Q: What happens if we ‘mix’ characters and numbers?

v = c(3,'rain','in','Spain')
str(v)
##  chr [1:4] "3" "rain" "in" "Spain"

When mixing, R will convert everything to characters. It makes sense after some thought. It’s fairly easy to convert a string to a number again. It would be nonsensical, however, going the other way around and defining everything as a number.

If you’d like to call on a certain index in a vector, use square brackets. Like humans almost always do, R begins counting at 1. This is not an obvious statement! Many languages, such as Python, begin counting at 0, and translating between the two is often filled with ‘off by 1’ errors.

v = c('The','rain','in','Spain')

v[2]
## [1] "rain"

It’s possible to call on several indices at once. You can use a colon to call on a sequence of values.

v = c('The','rain','in','Spain')

v[1:3]
## [1] "The"  "rain" "in"

Or you can simply call on the index values using another vector

v = c('The','rain','in','Spain')

v[c(1,3,4)]
## [1] "The"   "in"    "Spain"

Let’s now give a moment to discuss assigning multiple variables. We’ll start with a simple example:

Q: What do each of these programs evaluate?

a = 5
b = 4
b = a

print(b)
## [1] 5
a <- -5
b <- -4
b < - a
## [1] TRUE
print(b)
## [1] -4

Note the space in the second program! We’ve broken up the <- symbol into the two symbols < (less than) and - (negative sign).

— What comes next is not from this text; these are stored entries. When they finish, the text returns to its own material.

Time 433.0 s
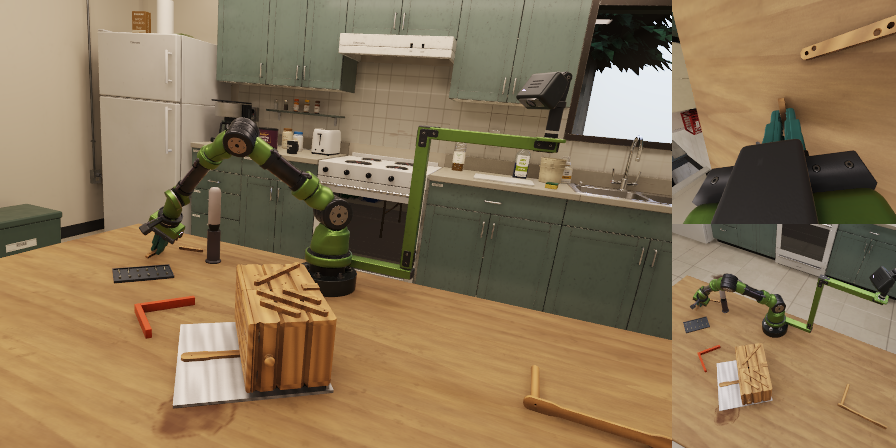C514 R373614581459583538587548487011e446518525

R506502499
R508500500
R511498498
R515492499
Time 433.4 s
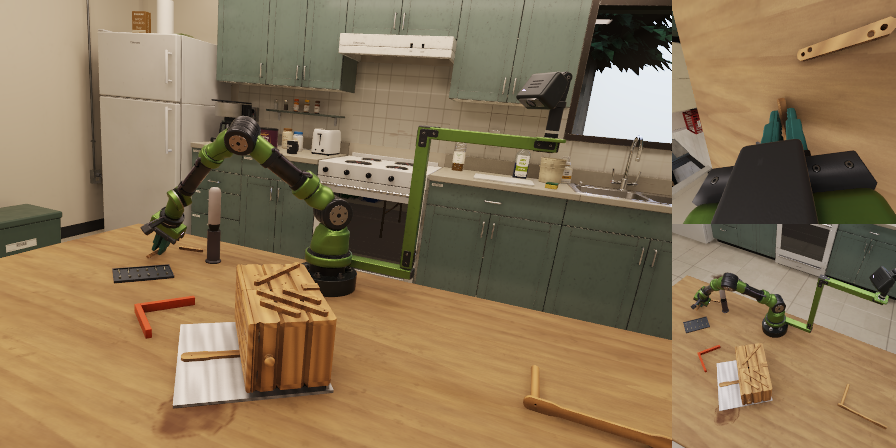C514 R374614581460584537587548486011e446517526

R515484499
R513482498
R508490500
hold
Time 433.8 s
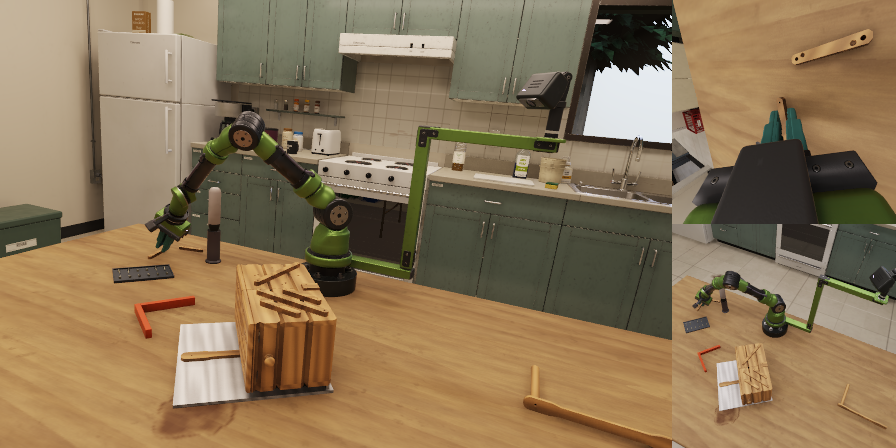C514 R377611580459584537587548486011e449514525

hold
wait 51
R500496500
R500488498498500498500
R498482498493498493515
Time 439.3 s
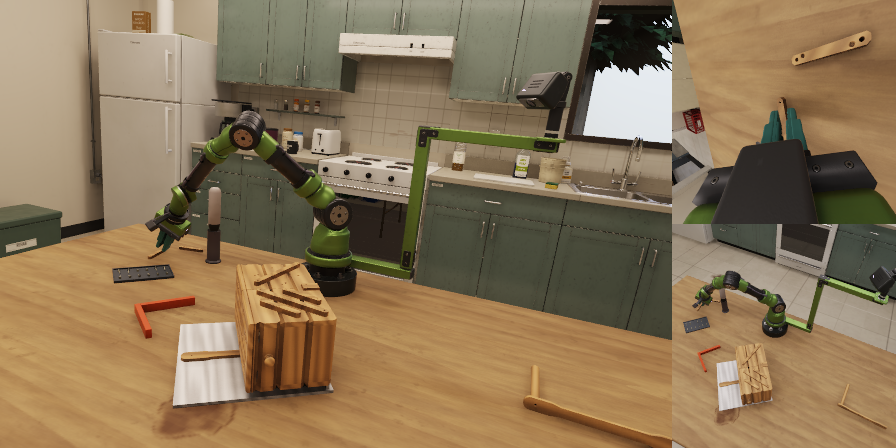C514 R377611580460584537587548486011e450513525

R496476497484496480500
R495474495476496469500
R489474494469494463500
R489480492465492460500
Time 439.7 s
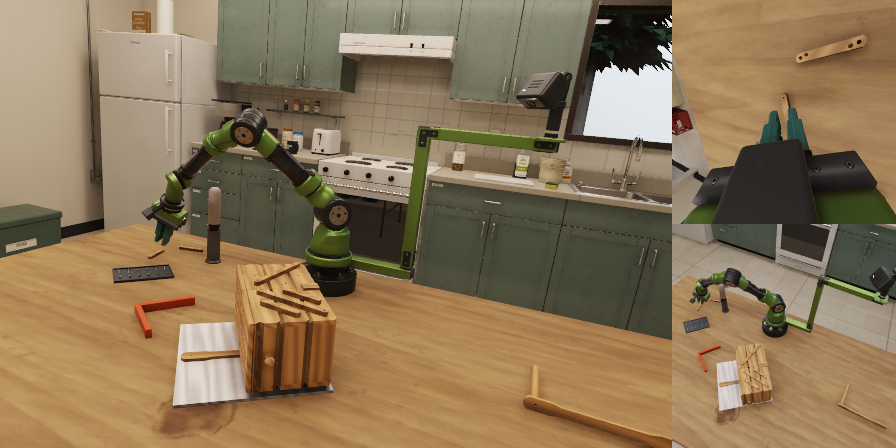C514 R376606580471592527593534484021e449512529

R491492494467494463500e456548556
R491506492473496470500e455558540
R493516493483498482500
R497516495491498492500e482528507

So b < -a is actually asking a yes or no type question: Is b less than -a? Since \(b = -4 < 5 = -(-5) = -a\), then answer is “Yes”, or in terms of R, TRUE or simply 1. This yes/no question didn’t actually reassign b, so when we run print(b), it simply returns it initial value of -4.

1.4 Sorting

We can also apply functions to variables. Functions use parentheses to take in variables. Beware! It is a very, very common mistake to call on functions with brackets, or call a vector index with parentheses.

Consider the vector

v = c(3,6,4,6,1)

What function should you apply to sort the vector?

sort(v)
## [1] 1 3 4 6 6

Q: How does R sort text?

v = c('The','rain','in','Spain')

sort(v)
## [1] "in"    "rain"  "Spain" "The"

Sorting is done alphabetically.

Q: What if we want to sort backwards?

v = c(3,6,4,6,1)
sort(v, decreasing= TRUE)
## [1] 6 6 4 3 1

What, then, is the default value of decreasing in sort?

1.5 Zero, infinity, and everything in between

It’s important to remember that while computers often have the upper hand with calculating expressions, once in awhile they produce an answer that we humans can immediately identify as not exactly correctly. For example, you should know from trigonometry that \(\sin(\pi) = 0\) (you do remember the unit circle, right?). However, when we ask R to evaluate this expression, we obtain

sin(pi)
## [1] 1.224647e-16

The “e-16” that we see in our answer means \(10^{-16}\). This is an extremely small number, but not quite the correct value of zero that we know is the exact answer. The issue here isn’t so much that we’re interested in measuring something with 16 digits of accuracy. These kinds of demands on precision are quite rare. Rather, problems may arise when dealing with things like if statements, which we’ll run into shortly. By this, we might say something along the lines of “if an expression is equal to 0, then run some snippet of code”. If the expression we evaluate is very small, but not exactly 0, we would not run the code snippet. In general, be cautious about expecting precise answers, especially when evaluating with continuous functions like sines, exponentials, and logarithms.

Sometimes we’ll deal with infinity, denoted in mathematics as \(\infty\), and expressed in R as Inf. As you may have learned in calculus, infinity isn’t exactly a number, but more of a concept. Nevertheless, we can still treat \(\infty\) as a number when dealing with calculations which are intuitive. For instance, it’s reasonable to say things like \(\infty +1 = \infty\). If there are infinitely many balls, and we remove or add some balls, then we should still have infinitely many balls, right? Other cases aren’t so obvious: what if we remove infinitely many balls? Do we still have infinitely many left? In ambiguous cases like these, we simply shrug our shoulders and say “Who knows?”. In R, expressing such an indeterminate form (\(0/0, \infty-\infty\), etc.) is given by NaN (read as “not a number”). > Q: What do each of the following commands do?

2/0
## [1] Inf
-1/0
## [1] -Inf
0/0
## [1] NaN
Inf/Inf
## [1] NaN
Inf+1
## [1] Inf
Inf-1
## [1] Inf
Inf+Inf
## [1] Inf
Inf-Inf
## [1] NaN
Inf*Inf
## [1] Inf

1.6 Booleans

An operator which gives a value of TRUE or FALSE (1 or 0) is called a Boolean operator. Here are Booleans for comparing two numbers.

#Here we are assigning the value of 4 to the variable 'a'
a = 4

#And then the value of 5 to 'b'
b = 5

#And 5 to 'c'
c = 5

#Here are some Boolean statements (which are essentially yes/no questions)

#Is a equal to b?
a == b
## [1] FALSE
#Is a not equal to b?
a != b
## [1] TRUE
#Is a less than b?
a< b
## [1] TRUE
#Is b less than b?
b > b
## [1] FALSE
#Is c less than or equal to (not greater than) b?
c <= b
## [1] TRUE
#Is c greater than or equal to (not greater than) a?
c >= a
## [1] TRUE